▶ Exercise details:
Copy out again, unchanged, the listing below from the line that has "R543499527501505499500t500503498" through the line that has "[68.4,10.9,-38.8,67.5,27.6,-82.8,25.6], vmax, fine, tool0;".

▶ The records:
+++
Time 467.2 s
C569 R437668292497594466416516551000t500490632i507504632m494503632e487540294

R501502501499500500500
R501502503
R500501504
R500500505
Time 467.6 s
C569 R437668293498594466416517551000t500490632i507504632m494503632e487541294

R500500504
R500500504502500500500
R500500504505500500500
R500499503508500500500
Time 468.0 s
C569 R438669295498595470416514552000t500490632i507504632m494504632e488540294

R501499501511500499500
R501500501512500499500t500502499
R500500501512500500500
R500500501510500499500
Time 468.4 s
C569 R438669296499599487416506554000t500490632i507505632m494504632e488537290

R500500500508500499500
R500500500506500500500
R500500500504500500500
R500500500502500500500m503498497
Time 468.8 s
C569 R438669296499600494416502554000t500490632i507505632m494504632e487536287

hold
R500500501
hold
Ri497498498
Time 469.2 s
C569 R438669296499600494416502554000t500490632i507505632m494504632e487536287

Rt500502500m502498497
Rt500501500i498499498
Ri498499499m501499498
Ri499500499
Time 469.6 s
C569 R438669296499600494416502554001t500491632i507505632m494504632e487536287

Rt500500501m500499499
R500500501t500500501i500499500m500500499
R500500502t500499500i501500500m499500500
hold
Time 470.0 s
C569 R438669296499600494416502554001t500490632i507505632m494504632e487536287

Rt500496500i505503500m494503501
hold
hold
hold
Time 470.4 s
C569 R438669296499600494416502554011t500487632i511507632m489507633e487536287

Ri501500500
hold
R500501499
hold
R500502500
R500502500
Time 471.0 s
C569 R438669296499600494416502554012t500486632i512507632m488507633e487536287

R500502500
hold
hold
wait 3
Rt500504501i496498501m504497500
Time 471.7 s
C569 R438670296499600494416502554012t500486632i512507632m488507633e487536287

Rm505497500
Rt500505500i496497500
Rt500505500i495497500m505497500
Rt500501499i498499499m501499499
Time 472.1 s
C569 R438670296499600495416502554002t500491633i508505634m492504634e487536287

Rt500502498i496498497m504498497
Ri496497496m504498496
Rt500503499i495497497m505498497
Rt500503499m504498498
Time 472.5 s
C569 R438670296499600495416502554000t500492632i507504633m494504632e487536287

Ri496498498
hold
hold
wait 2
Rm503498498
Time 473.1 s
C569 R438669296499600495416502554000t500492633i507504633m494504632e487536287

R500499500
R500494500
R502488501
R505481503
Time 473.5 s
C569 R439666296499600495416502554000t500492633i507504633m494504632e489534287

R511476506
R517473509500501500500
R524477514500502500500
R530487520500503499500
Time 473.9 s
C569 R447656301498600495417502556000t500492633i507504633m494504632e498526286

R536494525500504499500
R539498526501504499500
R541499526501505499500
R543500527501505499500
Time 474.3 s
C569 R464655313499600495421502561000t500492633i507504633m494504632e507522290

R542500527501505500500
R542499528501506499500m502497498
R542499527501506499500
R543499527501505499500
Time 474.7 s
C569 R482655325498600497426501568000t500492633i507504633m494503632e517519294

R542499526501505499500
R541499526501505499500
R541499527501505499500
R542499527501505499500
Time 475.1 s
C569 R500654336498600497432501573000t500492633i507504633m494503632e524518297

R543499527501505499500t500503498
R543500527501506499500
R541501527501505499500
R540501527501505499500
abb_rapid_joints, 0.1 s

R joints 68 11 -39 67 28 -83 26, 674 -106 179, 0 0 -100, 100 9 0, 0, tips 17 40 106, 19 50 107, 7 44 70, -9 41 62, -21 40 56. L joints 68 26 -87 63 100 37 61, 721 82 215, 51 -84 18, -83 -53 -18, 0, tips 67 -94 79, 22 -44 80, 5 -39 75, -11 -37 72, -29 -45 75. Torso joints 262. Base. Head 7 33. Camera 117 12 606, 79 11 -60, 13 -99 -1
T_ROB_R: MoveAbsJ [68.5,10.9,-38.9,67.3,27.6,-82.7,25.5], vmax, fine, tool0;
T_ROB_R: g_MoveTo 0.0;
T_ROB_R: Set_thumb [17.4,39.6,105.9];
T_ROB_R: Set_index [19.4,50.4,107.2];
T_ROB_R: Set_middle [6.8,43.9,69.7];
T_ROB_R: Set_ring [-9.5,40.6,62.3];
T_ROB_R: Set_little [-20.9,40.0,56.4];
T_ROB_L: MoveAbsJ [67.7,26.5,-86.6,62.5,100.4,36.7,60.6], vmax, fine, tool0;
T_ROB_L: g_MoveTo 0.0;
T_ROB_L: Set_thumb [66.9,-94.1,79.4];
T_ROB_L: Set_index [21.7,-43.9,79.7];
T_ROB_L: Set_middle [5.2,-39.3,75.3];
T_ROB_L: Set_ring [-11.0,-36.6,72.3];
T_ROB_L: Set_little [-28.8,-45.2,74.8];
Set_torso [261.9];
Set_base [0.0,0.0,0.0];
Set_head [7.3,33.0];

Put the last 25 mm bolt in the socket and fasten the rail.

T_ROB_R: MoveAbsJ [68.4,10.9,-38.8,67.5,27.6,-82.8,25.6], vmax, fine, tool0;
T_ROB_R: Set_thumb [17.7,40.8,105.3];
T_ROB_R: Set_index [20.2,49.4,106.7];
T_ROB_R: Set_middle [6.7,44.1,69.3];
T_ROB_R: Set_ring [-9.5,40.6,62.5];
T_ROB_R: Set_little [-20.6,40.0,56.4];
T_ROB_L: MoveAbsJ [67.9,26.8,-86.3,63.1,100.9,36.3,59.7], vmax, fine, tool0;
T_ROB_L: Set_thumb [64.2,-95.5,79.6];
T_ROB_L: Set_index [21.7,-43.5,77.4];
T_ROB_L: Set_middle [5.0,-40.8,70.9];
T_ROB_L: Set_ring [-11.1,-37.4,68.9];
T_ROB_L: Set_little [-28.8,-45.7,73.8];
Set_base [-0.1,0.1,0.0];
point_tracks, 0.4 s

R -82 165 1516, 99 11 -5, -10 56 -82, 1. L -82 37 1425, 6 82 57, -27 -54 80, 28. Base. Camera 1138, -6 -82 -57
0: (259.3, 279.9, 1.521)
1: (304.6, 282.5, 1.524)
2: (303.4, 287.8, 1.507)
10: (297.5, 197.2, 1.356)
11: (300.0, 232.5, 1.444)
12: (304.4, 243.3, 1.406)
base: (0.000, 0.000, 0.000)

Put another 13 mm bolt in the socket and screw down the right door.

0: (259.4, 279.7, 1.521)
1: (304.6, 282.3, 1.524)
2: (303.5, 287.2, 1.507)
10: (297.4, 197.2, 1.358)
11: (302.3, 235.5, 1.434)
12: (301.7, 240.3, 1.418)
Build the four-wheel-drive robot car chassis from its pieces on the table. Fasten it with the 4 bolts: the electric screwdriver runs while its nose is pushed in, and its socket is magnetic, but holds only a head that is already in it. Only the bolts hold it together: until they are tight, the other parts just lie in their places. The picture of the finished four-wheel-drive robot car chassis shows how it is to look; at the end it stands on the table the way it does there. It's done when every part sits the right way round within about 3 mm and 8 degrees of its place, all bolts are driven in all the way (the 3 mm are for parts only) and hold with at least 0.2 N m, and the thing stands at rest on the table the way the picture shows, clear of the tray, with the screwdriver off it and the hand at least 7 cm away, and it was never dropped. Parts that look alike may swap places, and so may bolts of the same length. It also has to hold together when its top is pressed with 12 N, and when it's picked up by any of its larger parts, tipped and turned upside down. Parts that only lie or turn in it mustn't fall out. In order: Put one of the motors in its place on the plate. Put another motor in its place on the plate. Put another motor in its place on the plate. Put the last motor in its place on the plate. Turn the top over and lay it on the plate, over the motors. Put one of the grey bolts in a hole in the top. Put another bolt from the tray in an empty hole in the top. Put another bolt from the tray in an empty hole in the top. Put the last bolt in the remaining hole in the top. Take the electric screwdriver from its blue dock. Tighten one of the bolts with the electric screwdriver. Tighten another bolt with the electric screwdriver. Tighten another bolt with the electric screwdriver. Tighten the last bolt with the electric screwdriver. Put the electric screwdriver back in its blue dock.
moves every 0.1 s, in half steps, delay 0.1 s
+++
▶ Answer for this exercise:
R543499527501505499500t500503498
R543500527501506499500
R541501527501505499500
R540501527501505499500
abb_rapid_joints, 0.1 s

R joints 68 11 -39 67 28 -83 26, 674 -106 179, 0 0 -100, 100 9 0, 0, tips 17 40 106, 19 50 107, 7 44 70, -9 41 62, -21 40 56. L joints 68 26 -87 63 100 37 61, 721 82 215, 51 -84 18, -83 -53 -18, 0, tips 67 -94 79, 22 -44 80, 5 -39 75, -11 -37 72, -29 -45 75. Torso joints 262. Base. Head 7 33. Camera 117 12 606, 79 11 -60, 13 -99 -1
T_ROB_R: MoveAbsJ [68.5,10.9,-38.9,67.3,27.6,-82.7,25.5], vmax, fine, tool0;
T_ROB_R: g_MoveTo 0.0;
T_ROB_R: Set_thumb [17.4,39.6,105.9];
T_ROB_R: Set_index [19.4,50.4,107.2];
T_ROB_R: Set_middle [6.8,43.9,69.7];
T_ROB_R: Set_ring [-9.5,40.6,62.3];
T_ROB_R: Set_little [-20.9,40.0,56.4];
T_ROB_L: MoveAbsJ [67.7,26.5,-86.6,62.5,100.4,36.7,60.6], vmax, fine, tool0;
T_ROB_L: g_MoveTo 0.0;
T_ROB_L: Set_thumb [66.9,-94.1,79.4];
T_ROB_L: Set_index [21.7,-43.9,79.7];
T_ROB_L: Set_middle [5.2,-39.3,75.3];
T_ROB_L: Set_ring [-11.0,-36.6,72.3];
T_ROB_L: Set_little [-28.8,-45.2,74.8];
Set_torso [261.9];
Set_base [0.0,0.0,0.0];
Set_head [7.3,33.0];

Put the last 25 mm bolt in the socket and fasten the rail.

T_ROB_R: MoveAbsJ [68.4,10.9,-38.8,67.5,27.6,-82.8,25.6], vmax, fine, tool0;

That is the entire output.